Four years ago, Erik Knight had a vision: to make networking simpler and easier.

He had gotten his start years earlier, first running an IT business and later launching a hosted VOiP company, both of which required him to jump in a truck on a moment’s notice and drive to sites all over the Phoenix metro area to fix on-site networking issues.

The “nightmare” of trying to cover a geographical region as vast as Maricopa County wore on him, and he figured there had to be a better way.

“Routers and firewalls have been around since the dawn of the Internet – you know, those little boxes that sit around and gather dust,” Knight says. “The old way of doing things was that every time you had to fix the box, you were running out to a site and physically doing it by hand. But times are changing, and we saw a way to put all of that intelligence into the cloud instead of in a box onsite somewhere.”

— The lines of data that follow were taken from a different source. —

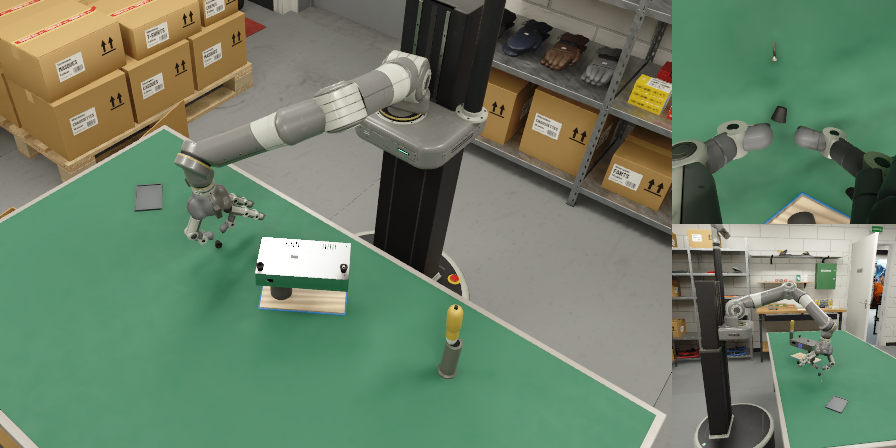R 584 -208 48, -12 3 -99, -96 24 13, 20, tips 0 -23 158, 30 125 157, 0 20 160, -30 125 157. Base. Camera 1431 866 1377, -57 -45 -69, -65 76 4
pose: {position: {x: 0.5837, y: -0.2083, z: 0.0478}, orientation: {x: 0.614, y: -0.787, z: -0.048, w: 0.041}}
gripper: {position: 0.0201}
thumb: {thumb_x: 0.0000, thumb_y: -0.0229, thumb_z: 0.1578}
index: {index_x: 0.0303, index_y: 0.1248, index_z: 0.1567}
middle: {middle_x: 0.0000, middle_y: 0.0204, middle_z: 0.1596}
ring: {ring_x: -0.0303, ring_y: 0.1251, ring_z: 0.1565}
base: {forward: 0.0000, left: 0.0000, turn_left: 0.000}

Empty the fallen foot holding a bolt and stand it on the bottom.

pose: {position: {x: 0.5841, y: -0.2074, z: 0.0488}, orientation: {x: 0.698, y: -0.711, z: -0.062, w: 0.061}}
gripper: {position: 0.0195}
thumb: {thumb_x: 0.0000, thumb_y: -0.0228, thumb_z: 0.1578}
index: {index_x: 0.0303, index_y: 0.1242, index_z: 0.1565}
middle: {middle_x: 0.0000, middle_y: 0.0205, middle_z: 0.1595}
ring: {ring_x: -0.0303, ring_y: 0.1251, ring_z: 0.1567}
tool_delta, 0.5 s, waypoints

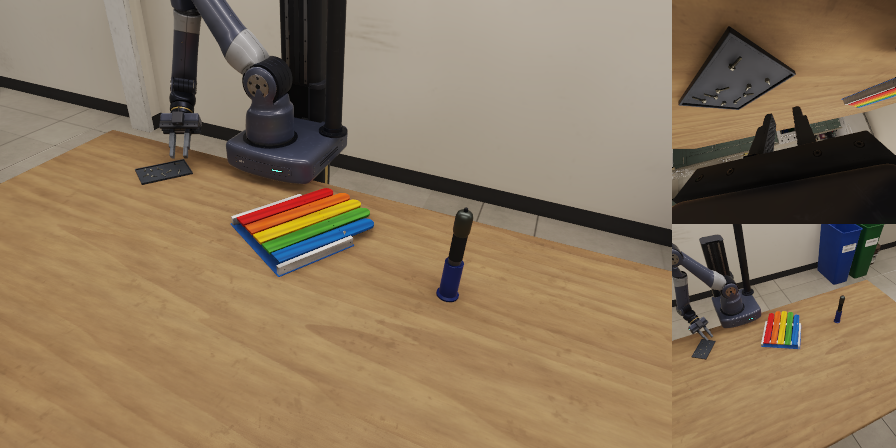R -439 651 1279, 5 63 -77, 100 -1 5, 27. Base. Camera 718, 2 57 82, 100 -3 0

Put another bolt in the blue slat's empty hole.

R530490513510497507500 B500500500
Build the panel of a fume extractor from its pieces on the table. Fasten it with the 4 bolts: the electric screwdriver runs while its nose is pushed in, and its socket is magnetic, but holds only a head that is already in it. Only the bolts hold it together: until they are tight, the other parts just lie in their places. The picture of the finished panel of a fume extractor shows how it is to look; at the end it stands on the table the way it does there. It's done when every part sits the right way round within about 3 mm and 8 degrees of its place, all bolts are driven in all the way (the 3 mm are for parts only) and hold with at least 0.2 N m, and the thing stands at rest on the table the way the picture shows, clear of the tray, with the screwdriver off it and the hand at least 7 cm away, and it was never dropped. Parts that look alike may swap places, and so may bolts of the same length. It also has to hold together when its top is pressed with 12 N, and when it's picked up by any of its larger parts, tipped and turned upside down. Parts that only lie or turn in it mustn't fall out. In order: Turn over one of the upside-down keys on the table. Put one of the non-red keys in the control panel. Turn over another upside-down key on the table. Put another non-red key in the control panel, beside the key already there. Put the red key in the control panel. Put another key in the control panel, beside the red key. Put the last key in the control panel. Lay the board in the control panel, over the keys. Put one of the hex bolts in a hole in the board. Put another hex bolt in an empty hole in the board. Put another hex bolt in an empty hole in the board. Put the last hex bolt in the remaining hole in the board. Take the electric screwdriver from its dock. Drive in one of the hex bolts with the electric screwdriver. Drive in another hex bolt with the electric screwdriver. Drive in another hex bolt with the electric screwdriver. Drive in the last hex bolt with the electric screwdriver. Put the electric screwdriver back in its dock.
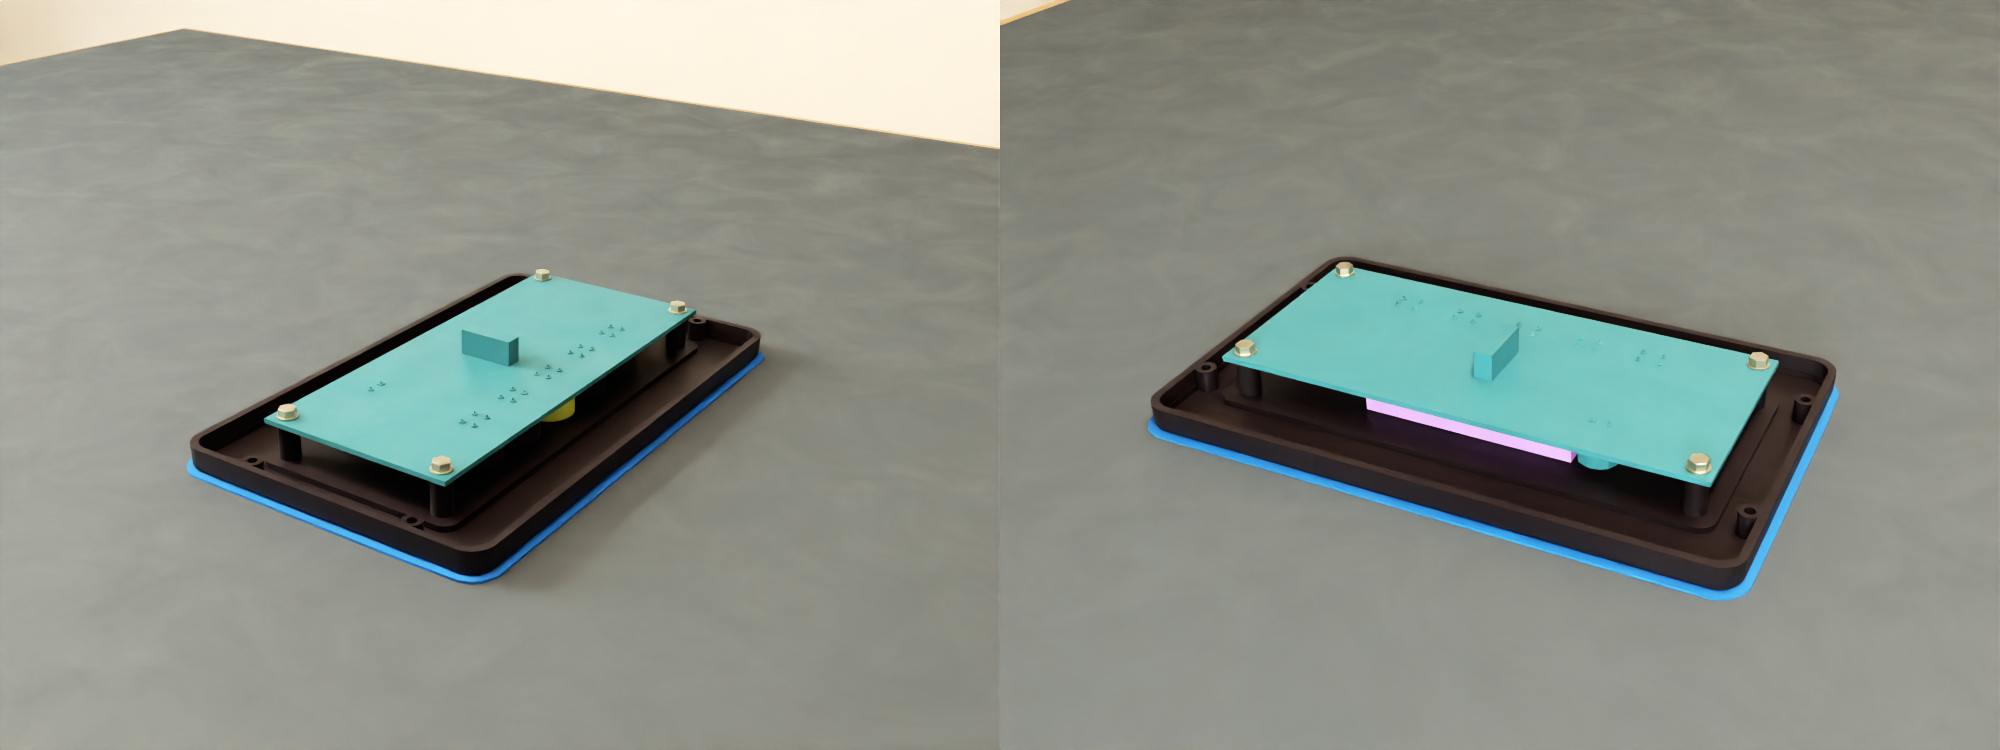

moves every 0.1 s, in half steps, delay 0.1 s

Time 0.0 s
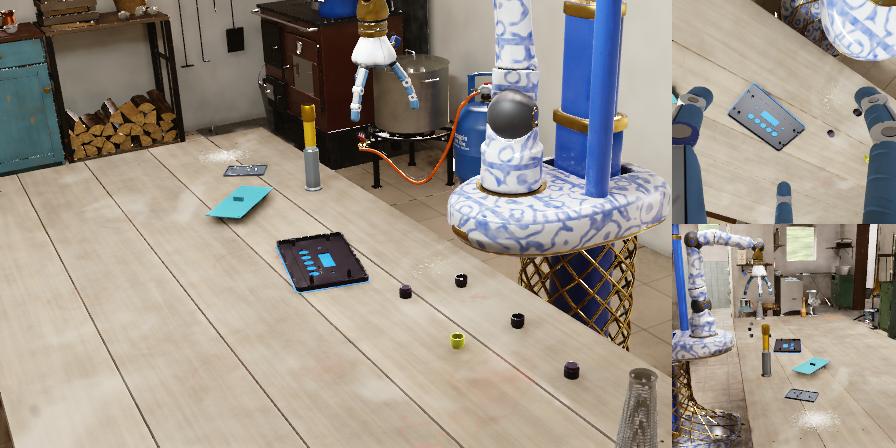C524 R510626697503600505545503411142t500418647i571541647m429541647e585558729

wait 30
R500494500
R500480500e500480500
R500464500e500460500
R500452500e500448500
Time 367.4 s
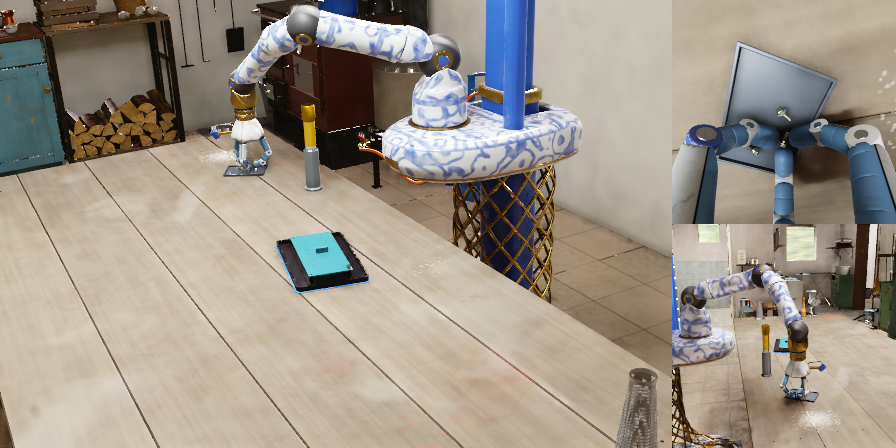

The result was SimpleWAN, which Knight and his partners launched in 2014. The company provides an all-in-one, cloud-based networking solution that’s fast, simple to set up, and – most importantly – easy to troubleshoot remotely.

 

The company’s product offers software-defined wide-area networks (or SD-WAN), managed Wi-Fi, real-time cybersecurity defense, firewall protections, content filtering, diagnostics monitoring services and automated security updating for users across a wide range of industries. It also provides regulatory compliance support for payments data and protected health information. Clients turn to SimpleWAN for an automated, centralized way to manage and secure IT infrastructure across multiple geographic locations, Knight says.

The company’s first connection with Arizona Commerce Authority programming was in 2016, when it applied on a whim to the Venture Madness startup competition. Knight credits the experience with helping the company forge valuable connections with Phoenix investors and business leaders – which in turn helped SimpleWAN close a round of funding during its second Venture Madness last year. And this fall, the company was named among six Arizona Innovation Challenge awardees, receiving capital to further grow its business.

SimpleWAN plans to use the funding to ramp up hiring and marketing efforts – and Knight credits the AIC experience with helping the company refine its pitch “into a more standard, investor-friendly experience,” he says.

And thankfully, he says, the innovations behind SimpleWAN have made his transportation nightmare a thing of the past.

“The old way to deal with these problems has been to get in a car or a plane and go fix them,” he says. “This allows the dream of truly remote ownership to become a reality.”